Por que as proteínas são tão importantes?

As proteínas são de extrema importância para o nosso organismo. E possuem diversas funções como de: estrutura (colágeno presente nos tendões e cartilagens e a queratina no cabelo, pele e unhas), contração muscular (movimento dos músculos), transporte (hemoglobina transporta o oxigênio) e armazenamento de nutrientes (ferritina armazena ferro no baço e fígado).

As proteínas possuem digestão mais lenta, pois precisam ser quebradas em partículas menores (peptídeos), a digestão das proteínas tem início no estômago. O ambiente ácido do estômago é fundamental para o processo de desnaturação e a ativação da pepsina.

Deve-se ingerir múltiplas fontes de proteína para obter um perfil mais balanceado de aminoácidos.
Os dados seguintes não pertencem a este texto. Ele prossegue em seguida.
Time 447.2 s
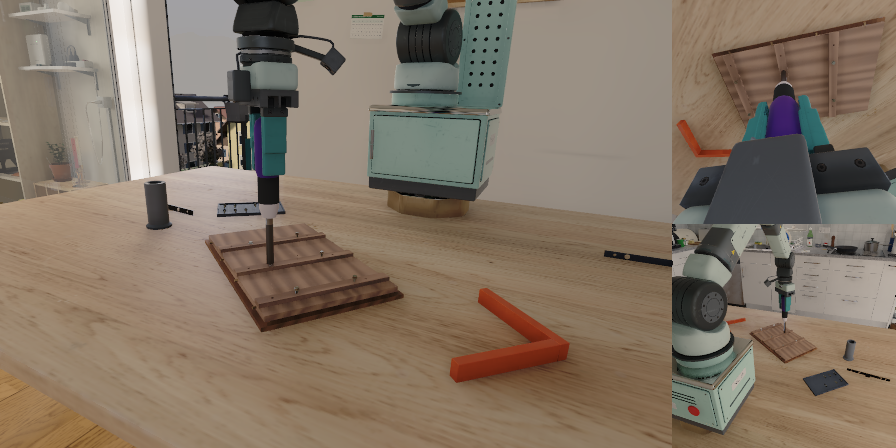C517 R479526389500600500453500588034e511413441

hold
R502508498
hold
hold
As concentrações de aminoácidos essenciais e leucinas (principal aminoácido estimulante da via mTOR que participa da síntese proteica.) nas fontes animais são maiores do que em fontes vegetais. Sendo assim, por isso deve-se consumir arroz e feijão juntos, devido as baixas concentrações de lisina no arroz e as baixas concentrações de metionina no feijão, sendo importantes para obter um aminograma completo.

As recomendações de proteínas tanto para o emagrecimento quanto para o processo de ganho de massa muscular, giram em torno de 1,6 a 2,2g/kg de peso corporal. As proteínas são importantes para a síntese proteica, influenciando no ganho de massa muscular, para recuperação muscular evitando assim lesões e para saciedade devido ao seu processo lento de digestão. É o macronutriente com maior efeito térmico, ou seja, o que mais gasta energia no seu processo de digestão e absorção.

Uma estratégia muito utilizada é o consumo de proteínas antes de dormir, para otimizar o sono e a síntese proteica durante a noite, de modo a evitar o catabolismo devido ao período de jejum fisiológico. A recomendação de proteína pré sleep é de 0,55 g/kg de peso corporal, sendo proteínas de lenta absorção para manter o pool de aminoácidos circulantes.

Mais importante do que consumir proteínas após o treino, é manter uma boa quantidade de proteínas consumidas ao longo do dia e o fracionamento proteico, ou seja, ter proteínas em praticamente todas as refeições, geralmente de 20 a 40g de proteínas por refeição.

Mas cuidado! Consumir proteínas em excesso não irá aumentar o ganho de massa muscular, pois o músculo tem um limite para absorção.